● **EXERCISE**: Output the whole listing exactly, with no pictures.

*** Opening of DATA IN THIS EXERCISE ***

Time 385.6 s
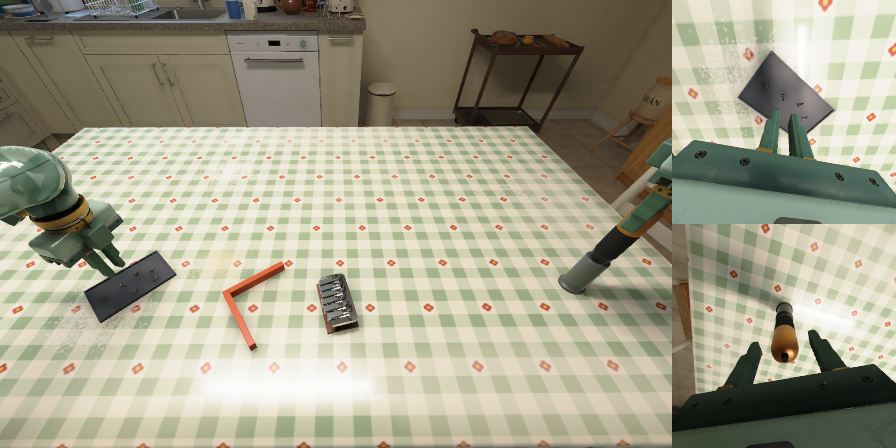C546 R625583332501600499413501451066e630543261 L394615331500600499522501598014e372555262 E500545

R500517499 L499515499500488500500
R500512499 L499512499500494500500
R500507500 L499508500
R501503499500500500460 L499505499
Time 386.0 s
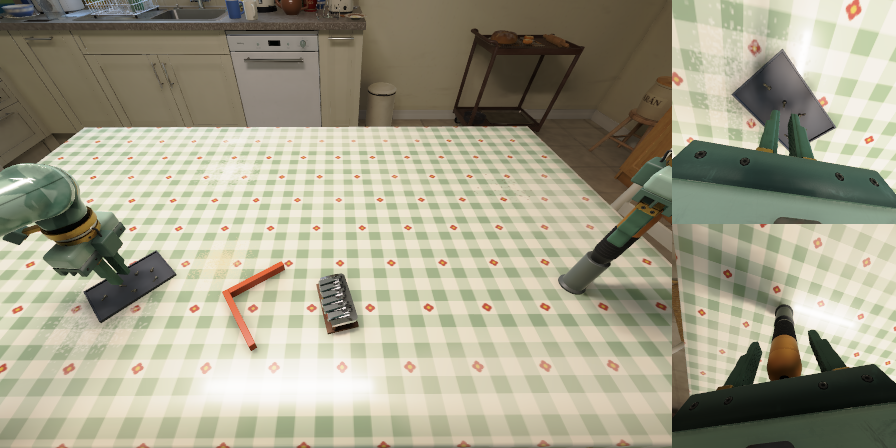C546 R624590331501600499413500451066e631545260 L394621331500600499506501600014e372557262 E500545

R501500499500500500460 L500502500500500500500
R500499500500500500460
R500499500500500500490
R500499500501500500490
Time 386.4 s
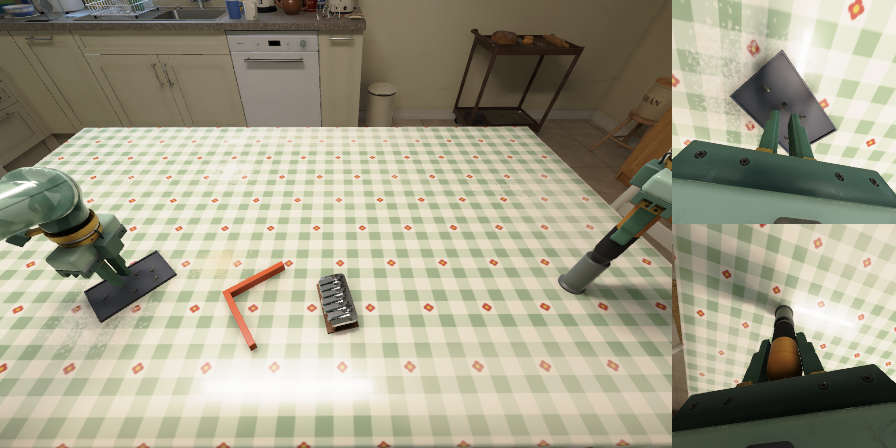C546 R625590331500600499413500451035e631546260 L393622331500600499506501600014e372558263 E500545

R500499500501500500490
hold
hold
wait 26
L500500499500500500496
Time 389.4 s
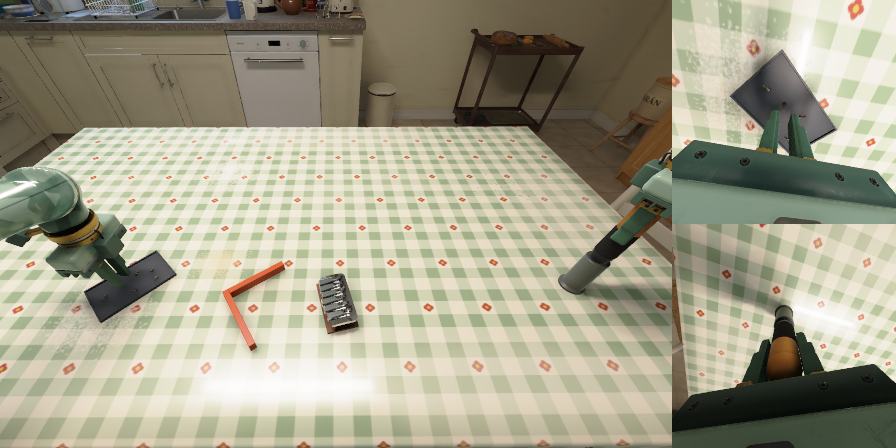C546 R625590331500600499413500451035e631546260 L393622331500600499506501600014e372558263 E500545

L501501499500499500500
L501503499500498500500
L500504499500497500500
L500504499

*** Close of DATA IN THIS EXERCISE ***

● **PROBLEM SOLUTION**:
Time 385.6 s
C546 R625583332501600499413501451066e630543261 L394615331500600499522501598014e372555262 E500545

R500517499 L499515499500488500500
R500512499 L499512499500494500500
R500507500 L499508500
R501503499500500500460 L499505499
Time 386.0 s
C546 R624590331501600499413500451066e631545260 L394621331500600499506501600014e372557262 E500545

R501500499500500500460 L500502500500500500500
R500499500500500500460
R500499500500500500490
R500499500501500500490
Time 386.4 s
C546 R625590331500600499413500451035e631546260 L393622331500600499506501600014e372558263 E500545

R500499500501500500490
hold
hold
wait 26
L500500499500500500496
Time 389.4 s
C546 R625590331500600499413500451035e631546260 L393622331500600499506501600014e372558263 E500545

L501501499500499500500
L501503499500498500500
L500504499500497500500
L500504499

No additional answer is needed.